Диагонали АС и ВД четырехугольника АВСД пересекаются в точке О. АО=18 см, ОС=12см, ВО=15см,

Given Information:

We are given that the diagonals AC and BD of quadrilateral ABCD intersect at point O. The lengths of the segments are as follows: - AO = 18 cm - OC = 12 cm - BO = 15 cm - OD = 10 cm

Proof that ABCD is a Trapezoid:

To prove that ABCD is a trapezoid, we need to show that one pair of opposite sides is parallel.
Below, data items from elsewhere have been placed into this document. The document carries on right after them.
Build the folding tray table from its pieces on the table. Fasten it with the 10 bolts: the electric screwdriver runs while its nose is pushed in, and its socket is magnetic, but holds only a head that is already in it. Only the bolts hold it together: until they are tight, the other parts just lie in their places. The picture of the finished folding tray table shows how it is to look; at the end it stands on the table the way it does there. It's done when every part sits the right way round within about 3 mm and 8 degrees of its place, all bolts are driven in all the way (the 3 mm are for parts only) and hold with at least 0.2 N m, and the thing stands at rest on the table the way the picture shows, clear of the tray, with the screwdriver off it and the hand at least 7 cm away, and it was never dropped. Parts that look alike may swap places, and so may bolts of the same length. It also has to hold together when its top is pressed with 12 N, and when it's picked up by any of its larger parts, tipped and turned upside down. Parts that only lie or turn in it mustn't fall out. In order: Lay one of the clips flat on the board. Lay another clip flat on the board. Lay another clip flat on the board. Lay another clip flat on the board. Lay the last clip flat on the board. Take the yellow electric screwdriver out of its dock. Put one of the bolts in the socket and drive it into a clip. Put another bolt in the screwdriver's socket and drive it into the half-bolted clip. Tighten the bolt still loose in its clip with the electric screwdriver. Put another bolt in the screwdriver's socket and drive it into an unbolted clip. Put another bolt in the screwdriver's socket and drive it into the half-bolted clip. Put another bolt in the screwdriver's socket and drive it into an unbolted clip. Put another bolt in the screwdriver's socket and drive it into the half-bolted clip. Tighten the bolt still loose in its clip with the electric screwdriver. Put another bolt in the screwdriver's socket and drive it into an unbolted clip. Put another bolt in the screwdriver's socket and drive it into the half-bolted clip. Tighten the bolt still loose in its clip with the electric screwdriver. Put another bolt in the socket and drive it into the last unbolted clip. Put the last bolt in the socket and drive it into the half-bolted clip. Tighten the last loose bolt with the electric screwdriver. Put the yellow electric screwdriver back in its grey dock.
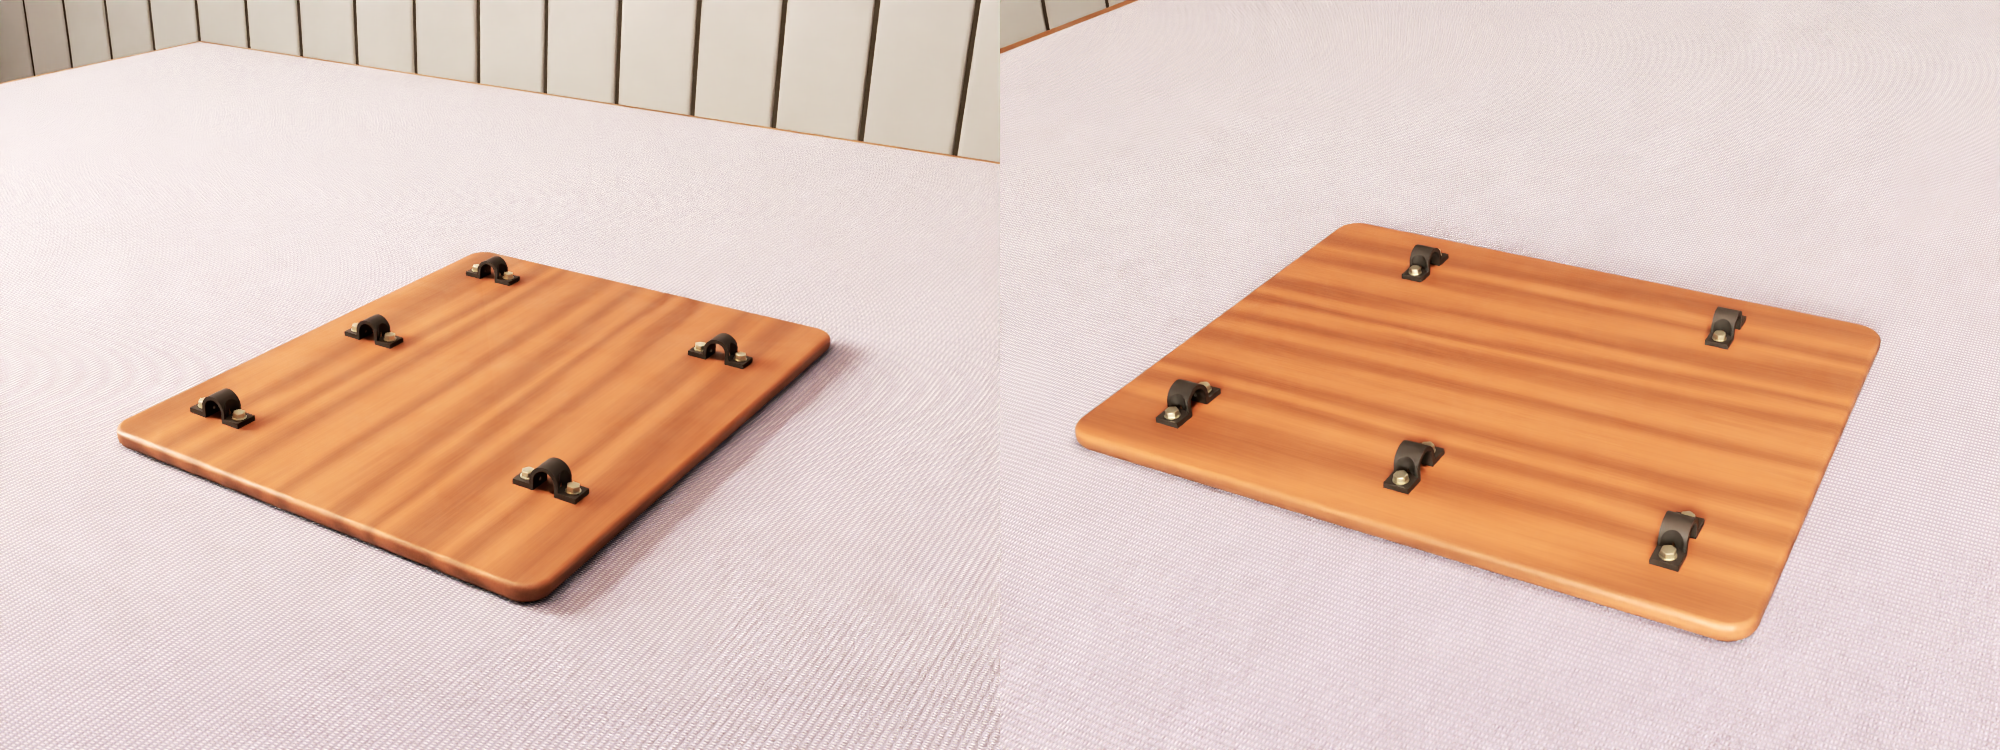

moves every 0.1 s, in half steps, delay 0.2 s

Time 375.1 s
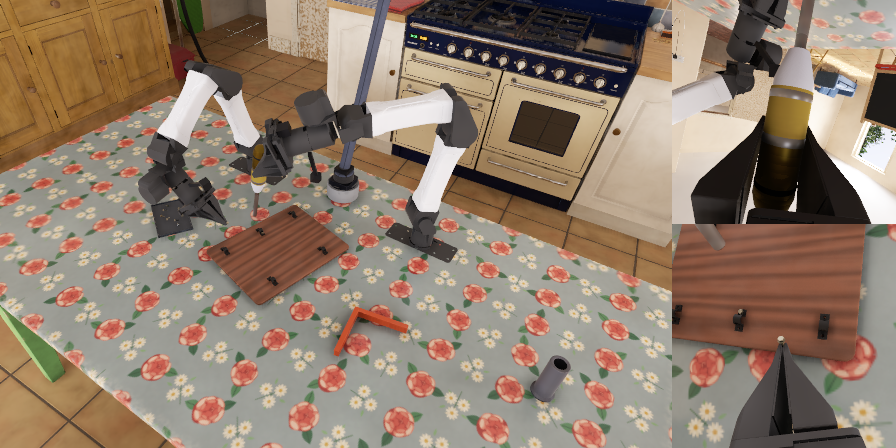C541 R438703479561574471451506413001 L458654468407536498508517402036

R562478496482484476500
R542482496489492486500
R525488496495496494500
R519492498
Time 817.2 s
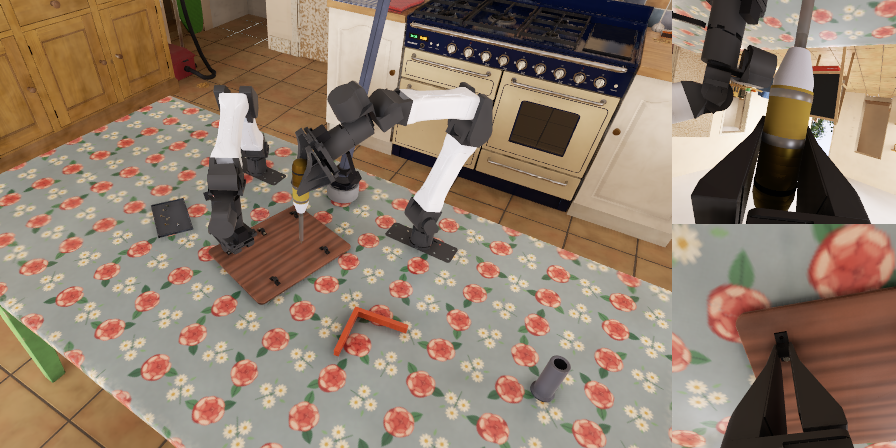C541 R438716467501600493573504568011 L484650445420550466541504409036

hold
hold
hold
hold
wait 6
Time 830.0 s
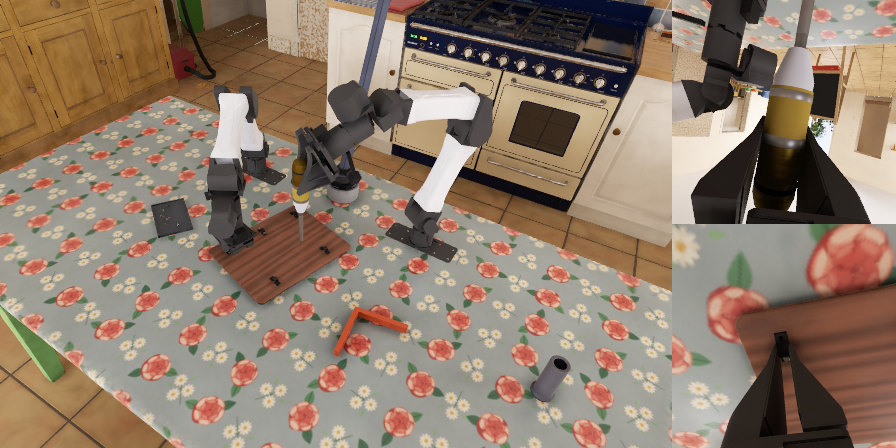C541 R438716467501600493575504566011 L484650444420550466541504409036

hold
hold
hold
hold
Let's consider the diagonals AC and BD. According to the properties of quadrilaterals, if the diagonals of a quadrilateral bisect each other, then the quadrilateral is a parallelogram. In this case, we need to show that the diagonals AC and BD bisect each other.
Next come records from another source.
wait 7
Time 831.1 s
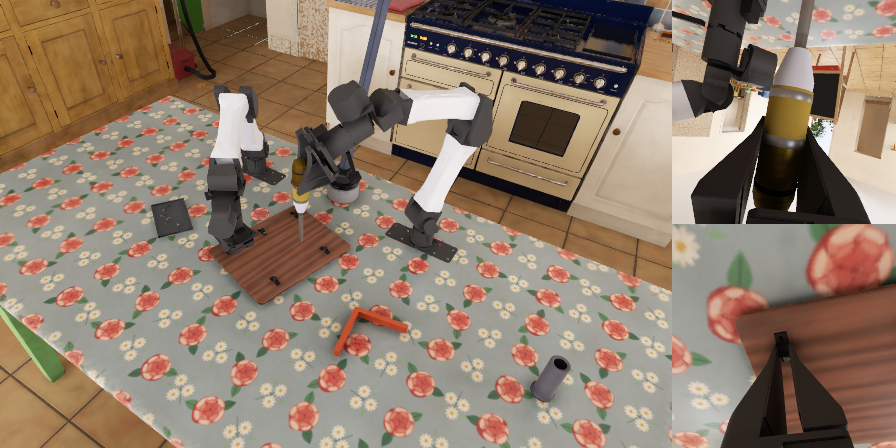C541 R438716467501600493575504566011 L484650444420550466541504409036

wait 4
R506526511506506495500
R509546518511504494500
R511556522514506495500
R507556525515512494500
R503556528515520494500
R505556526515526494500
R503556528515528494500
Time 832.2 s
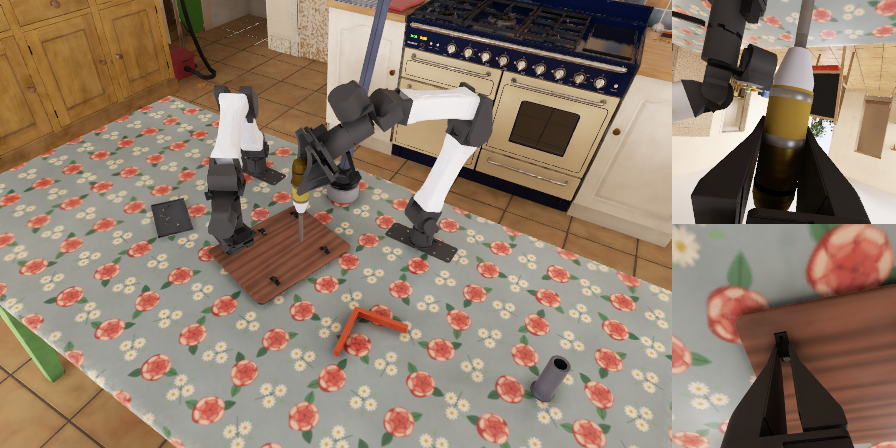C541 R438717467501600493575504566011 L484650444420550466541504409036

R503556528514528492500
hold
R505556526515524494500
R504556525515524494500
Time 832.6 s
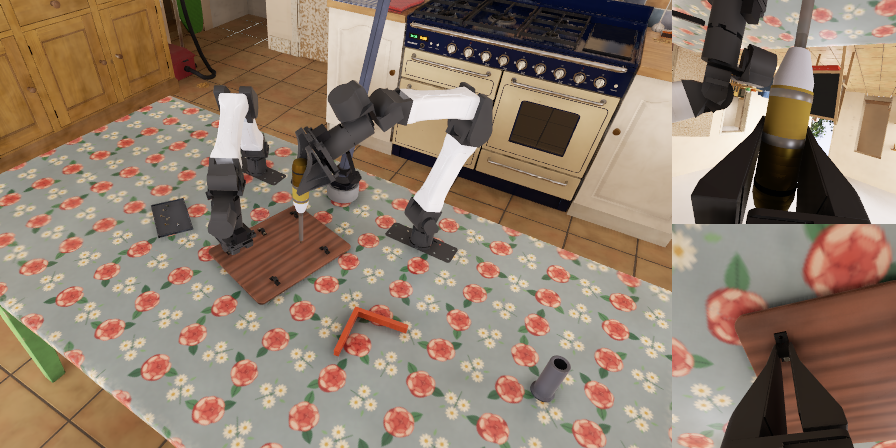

To prove that the diagonals bisect each other, we can use the property that the sum of the lengths of the segments formed by the intersection of the diagonals is equal.

Let's calculate the lengths of the segments formed by the intersection of the diagonals AC and BD.

Segment AB can be calculated as: AB = AO + OB = 18 cm + 15 cm = 33 cm

Segment CD can be calculated as: CD = CO + OD = 12 cm + 10 cm = 22 cm

Now, let's compare the lengths of the segments AB and CD.

AB = 33 cm CD = 22 cm

Since AB is not equal to CD, it means that the diagonals AC and BD do not bisect each other. Therefore, ABCD is not a parallelogram.

Since ABCD is not a parallelogram, it cannot be a rectangle or a square. The only remaining possibility is that ABCD is a trapezoid.

Hence, we have proved that ABCD is a trapezoid.

Conclusion:

The given quadrilateral ABCD with diagonals AC and BD intersecting at point O is a trapezoid.